JUNE 2, 2015, U.S. 5TH FLEET AREA OF OPERATIONS (NNS) – “Choose your rate, choose your fate,” a common saying on the deck plates of any vessel in today’s Navy. While Sailors choose their rate upon enlistment, there is a portion who enter the fleet undesignated. They stand watch, heave line, maintain equipment and complete the tough tasks of cleaning and painting to keep the ship looking her finest. After the work concludes, undesignated Sailors can search for a permanent job to “strike” into. These Sailors take their fate into their own hands as they strike their rate.
Aboard the aircraft carrier USS Theodore Roosevelt (CVN 71), strikers search for the rate they’re best qualified for by seeking mentorship and counseling from leaders that have been in their boots before. Two TR Sailors have gone above and beyond the expectations that were made for them as undesignated seamen, redefining the possibilities and avenues to success.
Senior Chief Personnel Specialist Troy Millare started his ascension through the ranks in 1992 as an undesignated seaman aboard the amphibious assault ship USS Guam (LPH 9).
“I wanted a job and I thought that being an undesignated seaman was cool at the time,” said Millare. “It was a good job. I enjoyed doing outside physical labor and I really didn’t mind it at the time. It also gave me the opportunity to look at all the other jobs on the ship and try to strike for one that I was really interested in.”
Undesignated seamen are part of the Professional Apprenticeship Career Track Program (PACT). Following basic training and a four-week apprenticeship school, PACT seamen check onboard to receive guidance from their chain of command and command career counselor on which rate best suits them.
Millare spent two and a half years as an undesignated seaman before striking disbursing clerk (DK).
“I learned a lot of things as an undesignated seaman,” said Millare. “Driving the ship, taking care of small boats and stuff like that. Once I got into a rating I enjoyed, I got to wear my first clean uniform and I got off the Deck [Department] watch bill. I got the opportunity to work in customer service as a DK. I thought it was a good move.”
Lt. Nancy Helfrich has a similar story from when she entered the Navy as an undesignated seaman in 1996.
“It was hard. I was on a destroyer and there were only a handful of us,” said Helfrich. “I was chipping paint, driving the ship, standing lookout, but I liked being part of something so much bigger than myself. I never said that I was just going to do my time and get out.”
Helfrich, assigned to the destroyer USS Briscoe (DD 977), was fixated on her goal to strike into the Navy’s medical field.
“Everybody wanted me to strike their rate,” Helfrich said through her laughter. “I had my heart set on being a corpsman and being in the medical field so I just stuck to my guns. Corpsman is a rate that you have to go to A-school. A year and half later, I was on my way to A-school.”
Fast forward to the present; Millare serves as Administrative Department leading chief petty officer and Helfrich is the ship’s nurse after rising through the ranks and earning her commission in 2008.
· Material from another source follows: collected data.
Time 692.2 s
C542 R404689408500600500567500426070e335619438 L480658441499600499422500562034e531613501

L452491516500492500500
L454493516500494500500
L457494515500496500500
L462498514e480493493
“It was a long way,” said Millare. “I have been in the Navy for 22 years now. I never thought I would be sitting here running the Admin Department. Choosing this rating led me to an opportunity to work for various types of commands and platforms. That’s one thing I really enjoy about my rating; that I can travel and be stationed at all types of different commands. I have had a very diverse career.”
“I feel accomplished,” said Helfrich. “I had to work hard to become a corpsman, nothing was given to me. We all do not have the same experiences and opportunities in life so I feel like the Navy opened so many doors for me. I love the Navy. It has so much to offer and people need to take advantage and make the most of their career.”
From painting bulkheads as an undesignated seaman to giving vaccines and drawing blood as a hospital corpsman (HM), Helfrich remembers both stages of her journey.
“Both [boatswain’s mates] BMs and HMs have a special place in my heart,” said Helfrich. “I will never forget where I came from.”
For more information on the striking process, contact your career counselor.
Theodore Roosevelt is the flagship of the Theodore Roosevelt Carrier Strike Group (TRCSG), which is composed of Carrier Strike Group 12, Carrier Air Wing 1, Destroyer Squadron 2 staff, the guided-missile cruiser USS Normandy (CG 60) and the guided-missile destroyers USS Winston S. Churchill (DDG 81), USS Farragut (DDG 99) and USS Forrest Sherman (DDG 98).
Roosevelt is deployed in the U.S. 5th Fleet area of operations supporting Operation Inherent Resolve, strike operations in Iraq and Syria as directed, maritime security operations and theater security cooperation efforts in the region.